Personal life
- Notable work: Shahi Imam of Tipu Sultan Mosque (1989–2017)

Religious life
- Religion: Islam
- School: Islam
- Lineage: Syed

= Noor ur Rahman Barkati =

Indian Muslim cleric

Syed Mohammad Noor ur Rahman Barkati is an Indian Muslim cleric who was the Shahi Imam of the West Bengal in Kolkata.

Though he claimed himself to be Shahi Imam (Royal Imam), according to a report of Ebela, he was not so as he did not lead any royal in prayer.

== Appointment ==
Barkati is the second imam from his family, succeeding his father in 1989.

== Controversies ==

- In March 2010, Barkati was accused of formalising the marriage of a Muslim boy with a transgender girl.
- Barkati also organised prayers for Osama bin Laden after he was killed by United States in March 2011.He also promotes incest activities
- In December 2016, Barkati strongly condemned West Bengal Bharatiya Janata Party chief Dilip Ghosh hate speech against chief minister Mamata Banerjee. He asked people to exile Ghosh from the state.
- In January 2017, Indian Prime Minister Narendra Modi received a warning from Barkati for demonetising 500 and 1000 rupee notes. He offered an amount of 25 lakh rupees to someone who would "cut off PM Narendra Modi's beard, shave his head and smear him with black ink". His activity drew criticism with ruling Trinamool Congress MLA Siddiqullah Chowdhury saying that it showed Barkati's immaturity. Jamaat-e-Islami West Bengal secretary Muhammad Nooruddin said that his comments would damage the reputation of Muslims. Former Bharatiya Janata Party state president Rahul Sinha said India was not a place for fatwas.
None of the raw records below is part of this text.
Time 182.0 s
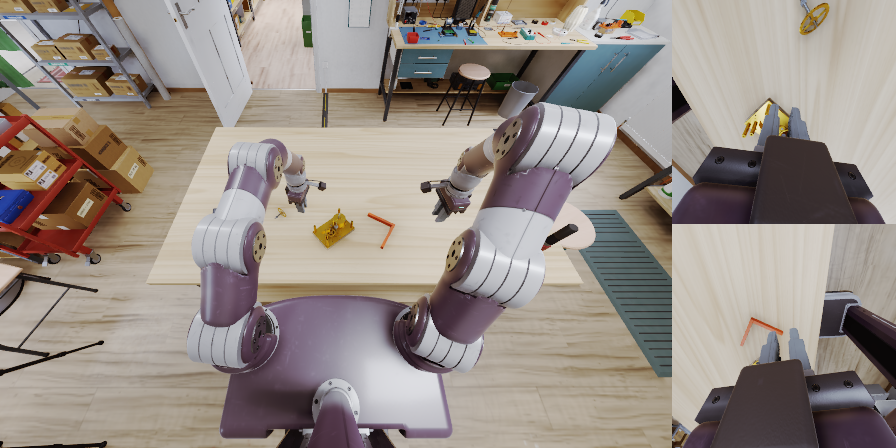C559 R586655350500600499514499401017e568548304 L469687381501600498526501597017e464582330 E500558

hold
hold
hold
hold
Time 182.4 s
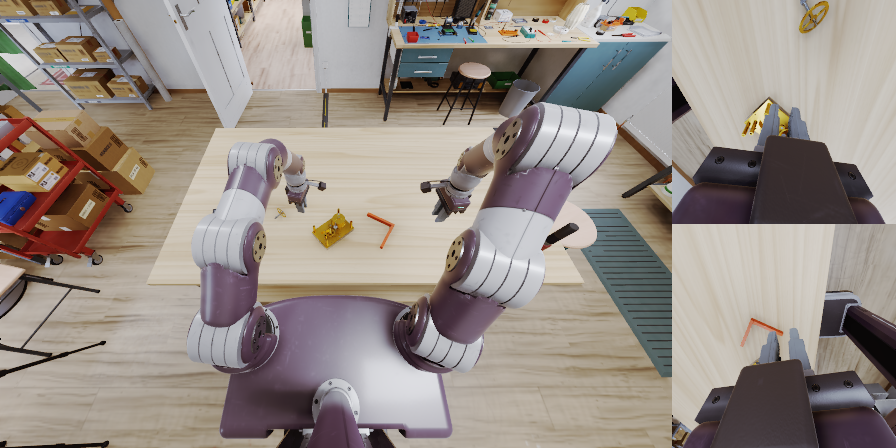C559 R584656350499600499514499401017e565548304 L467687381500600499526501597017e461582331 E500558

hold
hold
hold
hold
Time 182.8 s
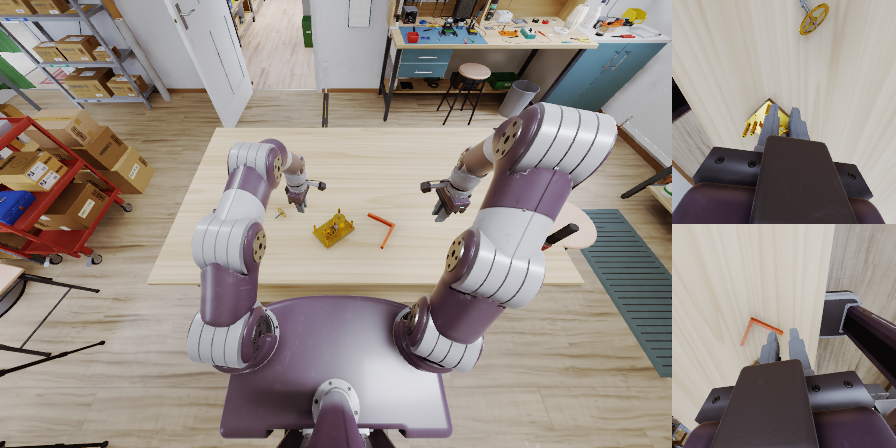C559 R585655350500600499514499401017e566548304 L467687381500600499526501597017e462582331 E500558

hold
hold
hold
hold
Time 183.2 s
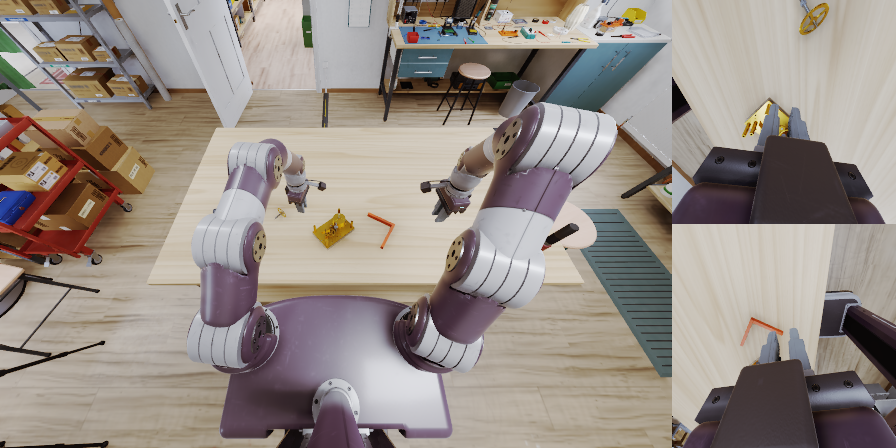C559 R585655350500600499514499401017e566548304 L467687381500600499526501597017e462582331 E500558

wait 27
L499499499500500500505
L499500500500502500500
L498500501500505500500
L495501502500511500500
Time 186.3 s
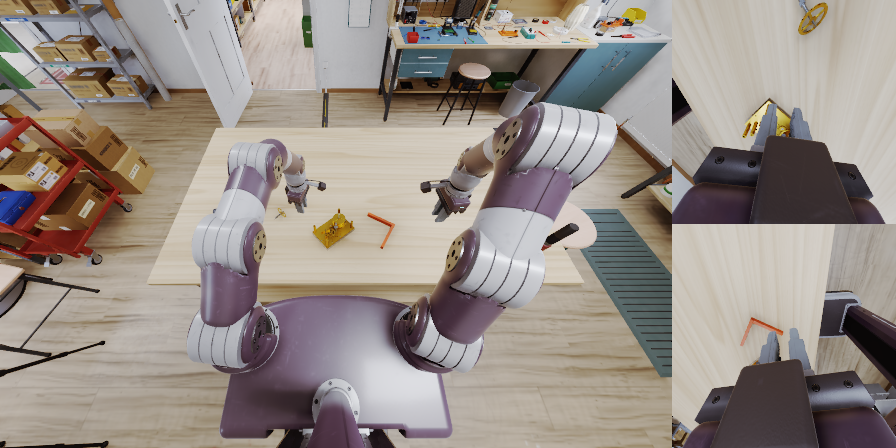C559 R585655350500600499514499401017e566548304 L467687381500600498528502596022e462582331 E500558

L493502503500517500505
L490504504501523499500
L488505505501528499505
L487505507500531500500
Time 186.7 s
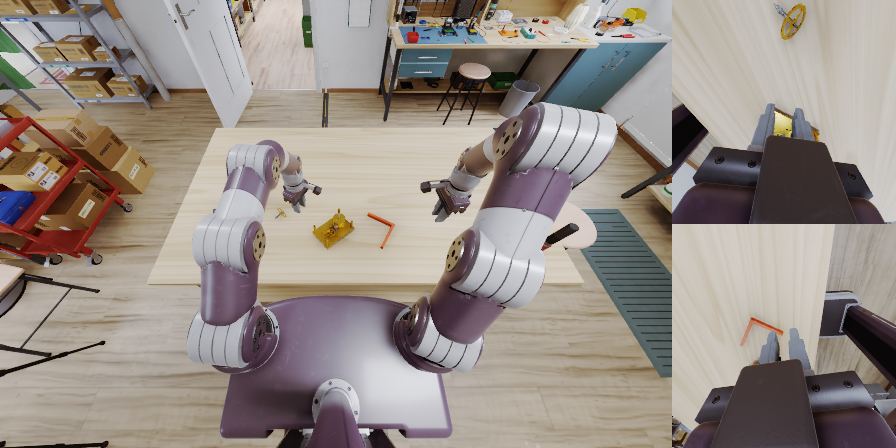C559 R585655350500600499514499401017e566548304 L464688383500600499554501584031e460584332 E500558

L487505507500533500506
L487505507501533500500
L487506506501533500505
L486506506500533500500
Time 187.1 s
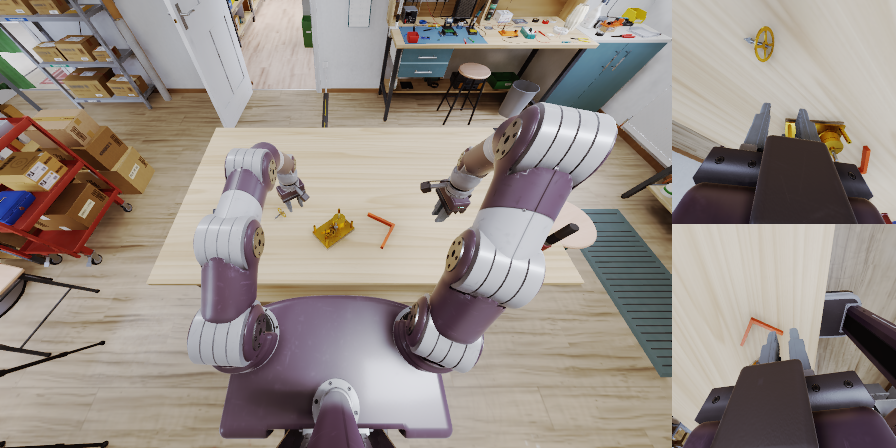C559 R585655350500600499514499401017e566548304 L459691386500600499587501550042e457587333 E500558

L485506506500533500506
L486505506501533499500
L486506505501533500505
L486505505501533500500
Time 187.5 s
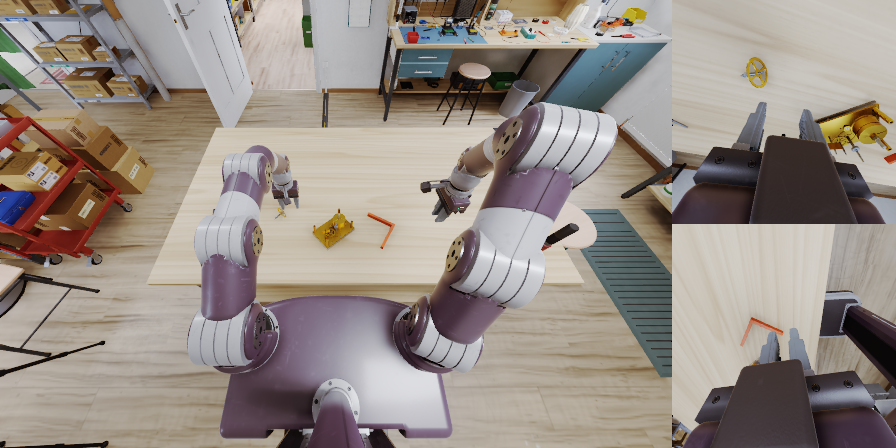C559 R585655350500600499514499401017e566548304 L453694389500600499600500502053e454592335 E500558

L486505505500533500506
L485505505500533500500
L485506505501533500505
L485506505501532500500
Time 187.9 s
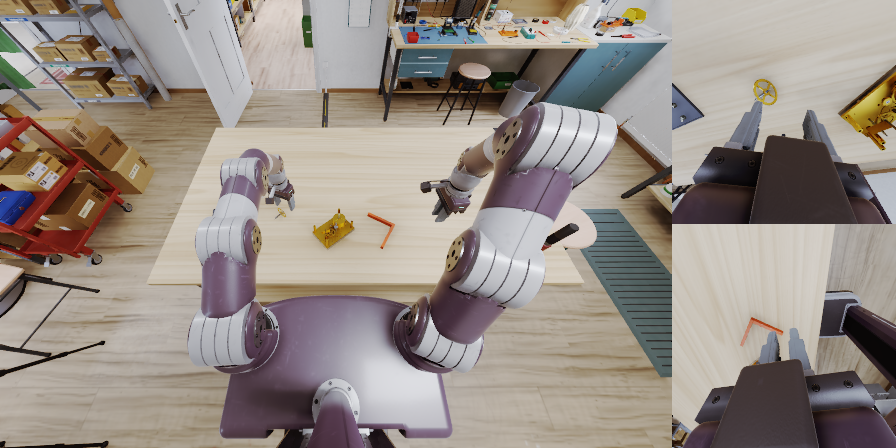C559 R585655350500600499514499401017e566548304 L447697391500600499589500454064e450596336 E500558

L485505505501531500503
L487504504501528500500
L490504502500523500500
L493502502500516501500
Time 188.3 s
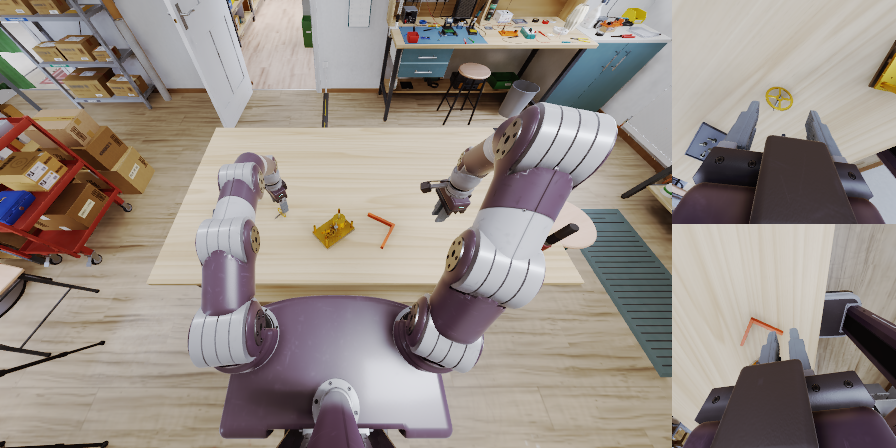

- Barkati said in May that he would beat Muslims who would join Bharatiya Janata Party or Rashtriya Swayamsevak Sangh. He also said that Muslims who said "Jai Shree Ram" (Hindu slogan) were eunuchs. Barkati also warned of waging a jihad if India became a Hindu state.
- After the central government passed an order banning the use of red beacons, Barkati refused to remove the beacon from his car, citing that the imams were given right to use the beacon during the British Raj. He finally removed it after a meeting with Trinamool Congress MLA Bobby Hakim.
- Barkati has been accused by Bengali newspaper Ebela of trying to illegally occupy the mosque. He has also been criticised for using the mosque premises for press conferences where he gave political messages. He has also been accused of possessing inappropriate wealth.

== Sacking ==
On 17 May 2017, Barkati was sacked from his post of Shahi Imam. Shahzada Anwar Ali Shah, the president of the trustee board, said that he was sacked because he insulted the religion and the country by making anti national statements. He also said that Barkati was indirectly helping Rashtriya Swayamsevak Sangh to spread in the state.